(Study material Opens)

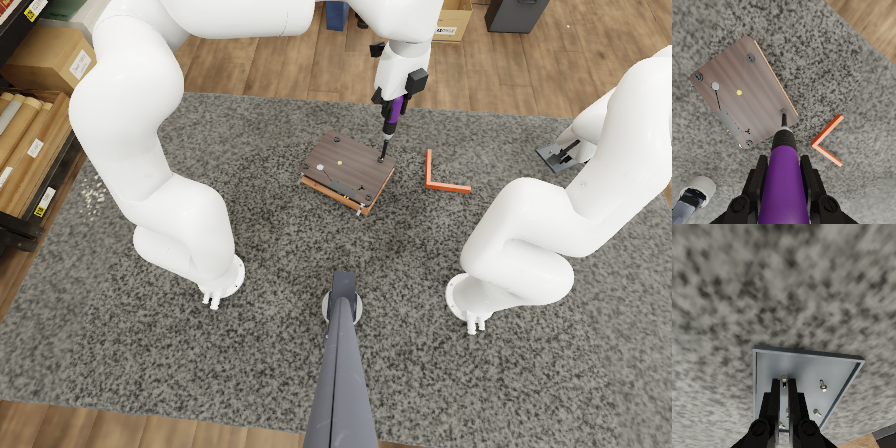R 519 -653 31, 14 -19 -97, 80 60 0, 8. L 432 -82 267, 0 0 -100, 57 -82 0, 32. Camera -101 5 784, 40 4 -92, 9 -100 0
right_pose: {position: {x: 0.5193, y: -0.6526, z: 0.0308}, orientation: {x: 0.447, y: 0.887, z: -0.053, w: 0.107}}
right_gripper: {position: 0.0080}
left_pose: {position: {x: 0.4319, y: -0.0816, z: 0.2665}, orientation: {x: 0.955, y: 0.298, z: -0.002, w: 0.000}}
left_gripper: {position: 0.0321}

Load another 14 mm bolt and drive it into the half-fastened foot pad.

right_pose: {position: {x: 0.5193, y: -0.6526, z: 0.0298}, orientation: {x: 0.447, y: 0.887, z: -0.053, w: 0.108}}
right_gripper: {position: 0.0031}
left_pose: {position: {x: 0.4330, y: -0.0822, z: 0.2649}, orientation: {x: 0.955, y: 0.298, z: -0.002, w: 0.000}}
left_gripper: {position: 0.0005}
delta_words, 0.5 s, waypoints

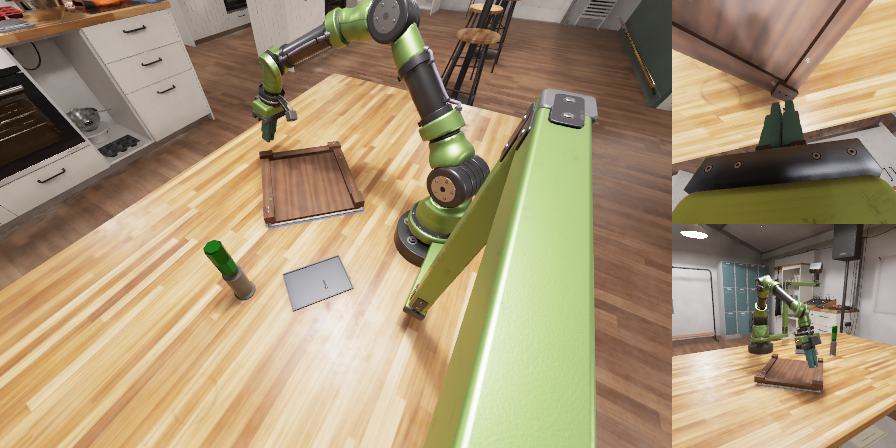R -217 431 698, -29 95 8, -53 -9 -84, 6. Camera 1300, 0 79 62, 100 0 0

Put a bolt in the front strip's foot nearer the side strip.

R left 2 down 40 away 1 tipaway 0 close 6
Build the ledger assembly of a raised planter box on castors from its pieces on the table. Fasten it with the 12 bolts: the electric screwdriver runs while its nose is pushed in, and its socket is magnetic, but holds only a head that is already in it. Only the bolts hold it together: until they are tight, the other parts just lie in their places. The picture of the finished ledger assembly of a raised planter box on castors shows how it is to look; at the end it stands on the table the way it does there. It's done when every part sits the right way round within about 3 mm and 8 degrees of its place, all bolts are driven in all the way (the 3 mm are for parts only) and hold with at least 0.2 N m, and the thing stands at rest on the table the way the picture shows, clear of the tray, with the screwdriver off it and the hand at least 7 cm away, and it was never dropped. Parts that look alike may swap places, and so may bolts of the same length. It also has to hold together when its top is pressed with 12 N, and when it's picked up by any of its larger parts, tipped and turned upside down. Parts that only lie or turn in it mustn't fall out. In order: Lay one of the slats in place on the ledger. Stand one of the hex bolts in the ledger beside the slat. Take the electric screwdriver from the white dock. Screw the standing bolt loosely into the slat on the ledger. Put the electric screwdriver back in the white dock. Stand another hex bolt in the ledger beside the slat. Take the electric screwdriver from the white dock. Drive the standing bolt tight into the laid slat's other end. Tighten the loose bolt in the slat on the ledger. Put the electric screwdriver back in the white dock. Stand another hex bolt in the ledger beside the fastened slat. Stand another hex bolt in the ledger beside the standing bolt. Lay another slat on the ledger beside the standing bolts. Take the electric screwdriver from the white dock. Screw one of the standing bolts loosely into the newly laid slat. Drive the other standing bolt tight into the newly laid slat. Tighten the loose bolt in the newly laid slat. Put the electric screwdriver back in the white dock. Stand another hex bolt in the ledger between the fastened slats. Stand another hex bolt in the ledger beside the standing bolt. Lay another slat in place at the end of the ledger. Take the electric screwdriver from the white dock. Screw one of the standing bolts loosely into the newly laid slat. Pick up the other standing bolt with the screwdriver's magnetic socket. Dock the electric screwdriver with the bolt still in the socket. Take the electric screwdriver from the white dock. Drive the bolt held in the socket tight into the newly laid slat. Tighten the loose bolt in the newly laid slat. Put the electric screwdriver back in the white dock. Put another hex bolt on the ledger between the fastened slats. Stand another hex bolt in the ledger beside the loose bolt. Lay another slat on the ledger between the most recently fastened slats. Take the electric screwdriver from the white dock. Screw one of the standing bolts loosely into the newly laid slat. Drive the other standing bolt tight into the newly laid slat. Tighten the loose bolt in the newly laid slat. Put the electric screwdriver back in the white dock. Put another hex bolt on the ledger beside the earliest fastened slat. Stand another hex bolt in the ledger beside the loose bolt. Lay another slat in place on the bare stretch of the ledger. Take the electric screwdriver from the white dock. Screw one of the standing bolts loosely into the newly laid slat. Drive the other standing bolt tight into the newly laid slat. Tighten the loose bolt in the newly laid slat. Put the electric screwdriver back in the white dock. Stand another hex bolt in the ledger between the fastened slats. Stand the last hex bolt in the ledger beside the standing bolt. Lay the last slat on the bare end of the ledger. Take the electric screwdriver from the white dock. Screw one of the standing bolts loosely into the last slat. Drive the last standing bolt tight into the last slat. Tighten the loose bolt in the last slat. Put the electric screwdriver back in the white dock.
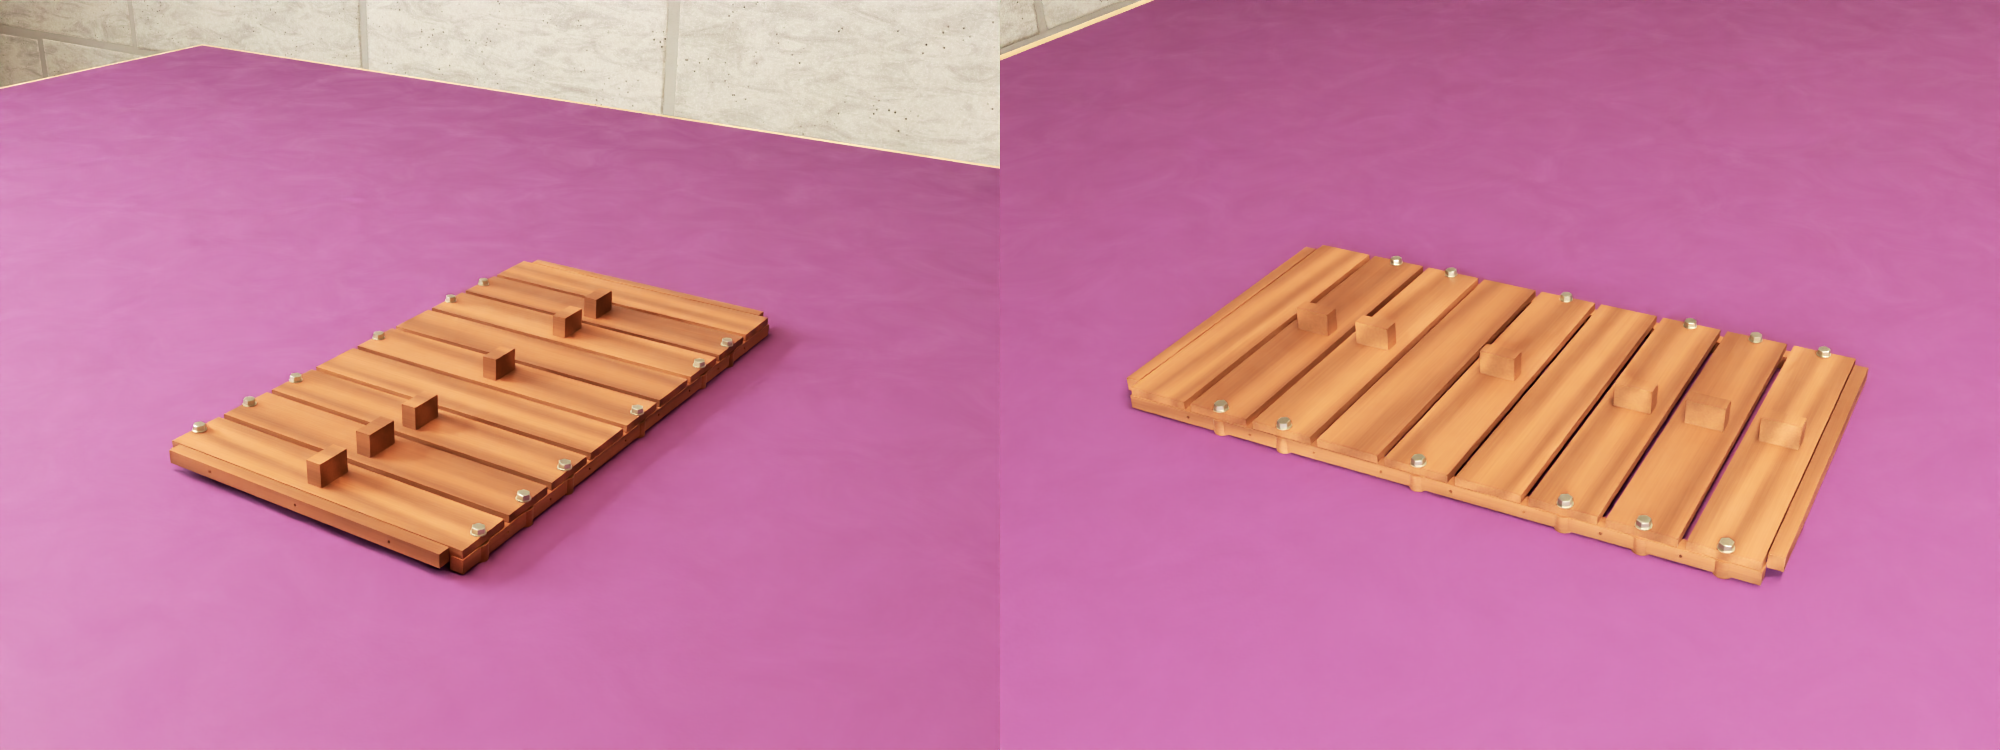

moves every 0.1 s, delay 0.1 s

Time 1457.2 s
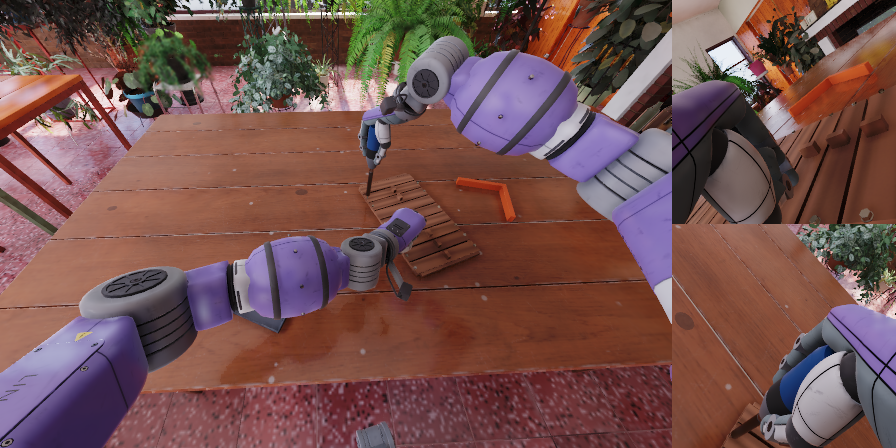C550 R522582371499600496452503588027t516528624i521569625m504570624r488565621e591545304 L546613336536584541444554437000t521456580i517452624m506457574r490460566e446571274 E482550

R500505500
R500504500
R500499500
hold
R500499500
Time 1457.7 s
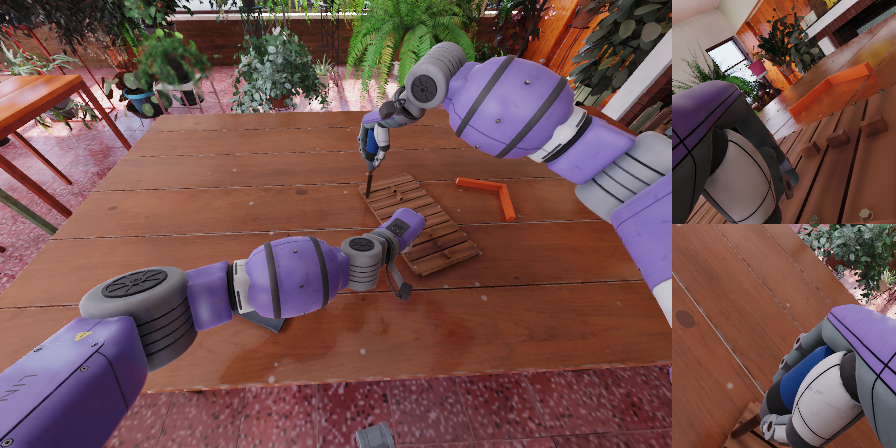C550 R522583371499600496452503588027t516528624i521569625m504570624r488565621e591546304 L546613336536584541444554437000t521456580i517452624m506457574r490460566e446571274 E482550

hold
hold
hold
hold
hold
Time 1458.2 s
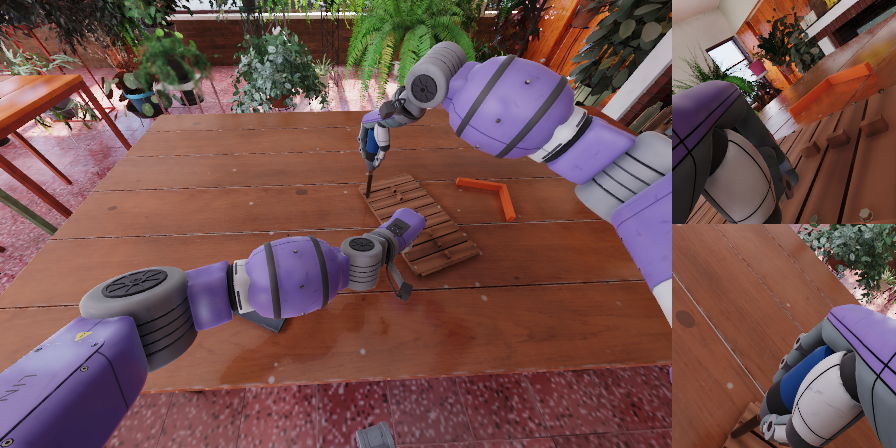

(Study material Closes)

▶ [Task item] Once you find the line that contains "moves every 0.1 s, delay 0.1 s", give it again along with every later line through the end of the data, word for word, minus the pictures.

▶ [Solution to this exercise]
moves every 0.1 s, delay 0.1 s

Time 1457.2 s
C550 R522582371499600496452503588027t516528624i521569625m504570624r488565621e591545304 L546613336536584541444554437000t521456580i517452624m506457574r490460566e446571274 E482550

R500505500
R500504500
R500499500
hold
R500499500
Time 1457.7 s
C550 R522583371499600496452503588027t516528624i521569625m504570624r488565621e591546304 L546613336536584541444554437000t521456580i517452624m506457574r490460566e446571274 E482550

hold
hold
hold
hold
hold
Time 1458.2 s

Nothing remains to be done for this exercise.